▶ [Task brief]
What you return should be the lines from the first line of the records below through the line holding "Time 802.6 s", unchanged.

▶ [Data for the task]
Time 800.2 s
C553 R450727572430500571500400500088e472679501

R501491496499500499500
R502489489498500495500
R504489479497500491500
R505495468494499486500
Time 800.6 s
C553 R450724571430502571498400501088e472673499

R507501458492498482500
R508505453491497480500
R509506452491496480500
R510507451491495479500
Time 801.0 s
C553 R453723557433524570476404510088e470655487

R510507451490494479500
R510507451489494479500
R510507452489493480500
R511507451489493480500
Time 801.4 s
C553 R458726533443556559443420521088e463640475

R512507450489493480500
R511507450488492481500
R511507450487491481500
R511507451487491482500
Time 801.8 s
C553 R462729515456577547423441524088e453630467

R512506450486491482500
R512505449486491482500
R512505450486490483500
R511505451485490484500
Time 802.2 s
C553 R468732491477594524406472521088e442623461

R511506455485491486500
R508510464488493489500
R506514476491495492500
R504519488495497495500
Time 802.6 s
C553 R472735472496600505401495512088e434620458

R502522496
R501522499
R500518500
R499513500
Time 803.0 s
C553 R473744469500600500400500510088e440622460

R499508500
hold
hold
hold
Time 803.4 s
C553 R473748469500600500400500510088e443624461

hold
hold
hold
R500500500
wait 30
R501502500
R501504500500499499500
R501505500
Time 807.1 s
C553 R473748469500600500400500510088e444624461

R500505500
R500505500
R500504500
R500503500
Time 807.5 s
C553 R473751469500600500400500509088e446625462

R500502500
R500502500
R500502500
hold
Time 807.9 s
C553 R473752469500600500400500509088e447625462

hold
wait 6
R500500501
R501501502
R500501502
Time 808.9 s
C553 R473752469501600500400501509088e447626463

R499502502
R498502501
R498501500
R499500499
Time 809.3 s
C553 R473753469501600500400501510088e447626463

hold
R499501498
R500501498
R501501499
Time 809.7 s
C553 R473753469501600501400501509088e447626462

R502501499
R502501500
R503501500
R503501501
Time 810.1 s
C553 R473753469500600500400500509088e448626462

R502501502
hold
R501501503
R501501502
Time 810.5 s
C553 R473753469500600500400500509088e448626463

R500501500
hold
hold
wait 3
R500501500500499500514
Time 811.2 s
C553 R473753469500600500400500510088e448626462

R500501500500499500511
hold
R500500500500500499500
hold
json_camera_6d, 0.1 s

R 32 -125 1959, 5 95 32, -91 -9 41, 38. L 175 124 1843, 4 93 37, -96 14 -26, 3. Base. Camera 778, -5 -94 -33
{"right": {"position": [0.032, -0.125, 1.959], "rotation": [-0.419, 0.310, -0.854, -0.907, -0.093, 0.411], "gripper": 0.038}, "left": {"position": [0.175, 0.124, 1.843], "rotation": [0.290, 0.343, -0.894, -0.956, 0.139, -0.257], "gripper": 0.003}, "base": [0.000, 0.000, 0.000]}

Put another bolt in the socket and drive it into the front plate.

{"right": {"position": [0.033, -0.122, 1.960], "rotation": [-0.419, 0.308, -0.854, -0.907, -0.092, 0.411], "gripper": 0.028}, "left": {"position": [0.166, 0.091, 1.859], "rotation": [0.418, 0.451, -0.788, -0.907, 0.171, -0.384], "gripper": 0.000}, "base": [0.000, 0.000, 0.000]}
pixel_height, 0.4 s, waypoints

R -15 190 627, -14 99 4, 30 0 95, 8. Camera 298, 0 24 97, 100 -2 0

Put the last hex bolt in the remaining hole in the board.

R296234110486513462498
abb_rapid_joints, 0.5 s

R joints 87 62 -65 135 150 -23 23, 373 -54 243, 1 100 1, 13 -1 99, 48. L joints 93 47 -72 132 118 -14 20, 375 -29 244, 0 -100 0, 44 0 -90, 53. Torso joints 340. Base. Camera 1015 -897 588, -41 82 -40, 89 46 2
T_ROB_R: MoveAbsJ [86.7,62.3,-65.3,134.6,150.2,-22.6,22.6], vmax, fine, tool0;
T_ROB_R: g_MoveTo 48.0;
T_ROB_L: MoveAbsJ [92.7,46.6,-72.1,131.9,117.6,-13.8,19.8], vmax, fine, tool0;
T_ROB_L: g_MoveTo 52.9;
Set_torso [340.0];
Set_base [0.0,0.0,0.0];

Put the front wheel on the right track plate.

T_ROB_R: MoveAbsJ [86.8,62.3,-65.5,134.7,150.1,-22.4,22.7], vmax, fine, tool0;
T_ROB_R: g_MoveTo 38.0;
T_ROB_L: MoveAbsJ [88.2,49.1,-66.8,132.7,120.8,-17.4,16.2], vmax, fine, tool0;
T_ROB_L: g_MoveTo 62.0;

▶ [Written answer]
Time 800.2 s
C553 R450727572430500571500400500088e472679501

R501491496499500499500
R502489489498500495500
R504489479497500491500
R505495468494499486500
Time 800.6 s
C553 R450724571430502571498400501088e472673499

R507501458492498482500
R508505453491497480500
R509506452491496480500
R510507451491495479500
Time 801.0 s
C553 R453723557433524570476404510088e470655487

R510507451490494479500
R510507451489494479500
R510507452489493480500
R511507451489493480500
Time 801.4 s
C553 R458726533443556559443420521088e463640475

R512507450489493480500
R511507450488492481500
R511507450487491481500
R511507451487491482500
Time 801.8 s
C553 R462729515456577547423441524088e453630467

R512506450486491482500
R512505449486491482500
R512505450486490483500
R511505451485490484500
Time 802.2 s
C553 R468732491477594524406472521088e442623461

R511506455485491486500
R508510464488493489500
R506514476491495492500
R504519488495497495500
Time 802.6 s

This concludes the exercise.